Whether you take the bus or drive and need to look for street parking, get ready to pay more for all of it.
KHON2 spoke with several people who say everyday life in Hawaii is only getting harder.
The Honolulu City Council approved several proposals Wednesday that affect your bottom line, and those rate increases add up over time.
“I was grateful for the decisions made at the Honolulu City Council,” Mayor Kirk Caldwell said. “I think it ensures we continue to have a budget that is balanced that has some revenue enhancements, but we also did control cost.”
A city spokesman told KHON2 money from these rate increases will pay for the future operation and maintenance of rail. We’re also told the measures were introduced to show the state legislature that the city has plenty of “skin in the game.”
Parking rates in Waikiki, Chinatown, and Downtown are doubling from $1.50 to $3.00 an hour. (Bill 12)
If you ride the bus on a monthly pass, you’ll be paying $120 more a year. (Bill 28)
Vehicle weight tax is increasing by one cent in 2018 and again in 2019. Folks driving a standard-size SUV can expect a $35 increase each time. (Bill 10)

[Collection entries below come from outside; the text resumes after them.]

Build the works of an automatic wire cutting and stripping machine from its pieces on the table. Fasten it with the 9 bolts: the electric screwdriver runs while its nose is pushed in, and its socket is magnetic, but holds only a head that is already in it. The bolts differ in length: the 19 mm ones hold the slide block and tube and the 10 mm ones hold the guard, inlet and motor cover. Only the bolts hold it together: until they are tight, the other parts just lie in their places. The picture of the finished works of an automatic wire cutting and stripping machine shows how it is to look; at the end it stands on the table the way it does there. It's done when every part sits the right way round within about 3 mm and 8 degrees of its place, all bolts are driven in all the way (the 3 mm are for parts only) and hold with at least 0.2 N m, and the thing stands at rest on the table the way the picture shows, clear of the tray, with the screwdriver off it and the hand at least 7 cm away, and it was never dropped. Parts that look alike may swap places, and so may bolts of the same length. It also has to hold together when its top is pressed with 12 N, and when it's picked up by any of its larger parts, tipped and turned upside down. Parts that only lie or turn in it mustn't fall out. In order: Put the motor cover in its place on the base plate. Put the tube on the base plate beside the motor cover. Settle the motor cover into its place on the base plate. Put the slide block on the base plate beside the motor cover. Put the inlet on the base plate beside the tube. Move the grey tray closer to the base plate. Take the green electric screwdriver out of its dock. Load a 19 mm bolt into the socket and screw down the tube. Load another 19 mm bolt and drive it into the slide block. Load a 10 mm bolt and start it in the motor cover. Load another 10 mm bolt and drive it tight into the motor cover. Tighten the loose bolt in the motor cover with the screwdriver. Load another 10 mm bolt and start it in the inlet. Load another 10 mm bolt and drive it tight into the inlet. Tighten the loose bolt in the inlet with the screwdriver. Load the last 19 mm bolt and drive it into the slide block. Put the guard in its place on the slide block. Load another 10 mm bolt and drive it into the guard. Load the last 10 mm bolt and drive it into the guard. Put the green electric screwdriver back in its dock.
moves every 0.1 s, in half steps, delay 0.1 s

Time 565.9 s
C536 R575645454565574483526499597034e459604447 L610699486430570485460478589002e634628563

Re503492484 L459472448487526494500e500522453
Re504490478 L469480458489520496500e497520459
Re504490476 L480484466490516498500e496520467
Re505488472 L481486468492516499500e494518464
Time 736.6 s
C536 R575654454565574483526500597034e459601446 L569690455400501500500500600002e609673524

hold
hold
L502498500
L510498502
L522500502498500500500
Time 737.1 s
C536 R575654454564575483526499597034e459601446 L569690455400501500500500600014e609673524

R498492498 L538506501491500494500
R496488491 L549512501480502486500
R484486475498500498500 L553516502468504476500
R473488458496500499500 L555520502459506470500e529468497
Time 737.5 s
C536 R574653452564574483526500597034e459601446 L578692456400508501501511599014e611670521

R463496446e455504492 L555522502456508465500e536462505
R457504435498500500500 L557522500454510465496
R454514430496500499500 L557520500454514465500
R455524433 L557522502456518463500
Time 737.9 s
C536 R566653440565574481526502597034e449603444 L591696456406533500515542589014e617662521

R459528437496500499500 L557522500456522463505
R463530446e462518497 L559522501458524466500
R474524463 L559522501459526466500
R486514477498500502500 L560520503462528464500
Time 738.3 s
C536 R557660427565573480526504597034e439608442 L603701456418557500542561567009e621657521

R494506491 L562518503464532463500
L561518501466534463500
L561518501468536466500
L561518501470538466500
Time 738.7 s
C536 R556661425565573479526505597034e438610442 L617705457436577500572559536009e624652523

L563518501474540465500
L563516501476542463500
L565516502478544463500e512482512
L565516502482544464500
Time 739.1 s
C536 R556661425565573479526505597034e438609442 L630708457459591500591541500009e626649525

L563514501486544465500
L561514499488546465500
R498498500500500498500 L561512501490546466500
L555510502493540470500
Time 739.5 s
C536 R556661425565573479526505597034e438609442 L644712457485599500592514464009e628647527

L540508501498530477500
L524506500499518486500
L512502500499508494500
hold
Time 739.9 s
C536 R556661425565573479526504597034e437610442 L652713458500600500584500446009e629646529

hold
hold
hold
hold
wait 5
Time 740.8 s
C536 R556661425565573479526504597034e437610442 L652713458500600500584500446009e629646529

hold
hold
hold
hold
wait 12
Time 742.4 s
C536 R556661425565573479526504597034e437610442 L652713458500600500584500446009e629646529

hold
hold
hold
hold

Reaction from bus riders is mixed.
“I think that’s quite a jump,” said Paulie Tuita. “For me, that’s quite a lot paying $60 and now going up to $70.”
Frank Hunter, another bus rider, said “it might take a couple more dollars out of my pocket, but like I said, it’s cheaper than driving.”
We’re told many in Chinatown feel the parking rate hikes will hurt business.
“People who shop in Chinatown for dollar groceries cannot afford that kind of high prices,” said Chu Lan Shubert-Kwock with the Chinatown Business and Community Association. “It’s going to have a trickle-down effect on a lot of people. This is a bad move.”
Others have mixed reactions.
“Why are they only picking on certain places? If they’re going to raise it, they should raise it all over,” said Rodney Lu, a regular Chinatown visitor.
“The rail is important. I don’t know the dollars and cents of it all, but I just hope it doesn’t discourage people from coming,” said Chinatown resident Ellen Kercher.
The bills are under review and awaiting a signature from Mayor Caldwell.
If they’re signed into law, the rate increases would take effect on January 1, 2018.
Another measure that passed had to do with admission to Honolulu Zoo. Children under two get in free. For Hawaii residents, the cost rises to $4 for kids ages 3-12, and $8 for those 13 and older.
Bill 68 authorizes the director of Enterprise Services to set admission fees for the military, non-residents, and group rates.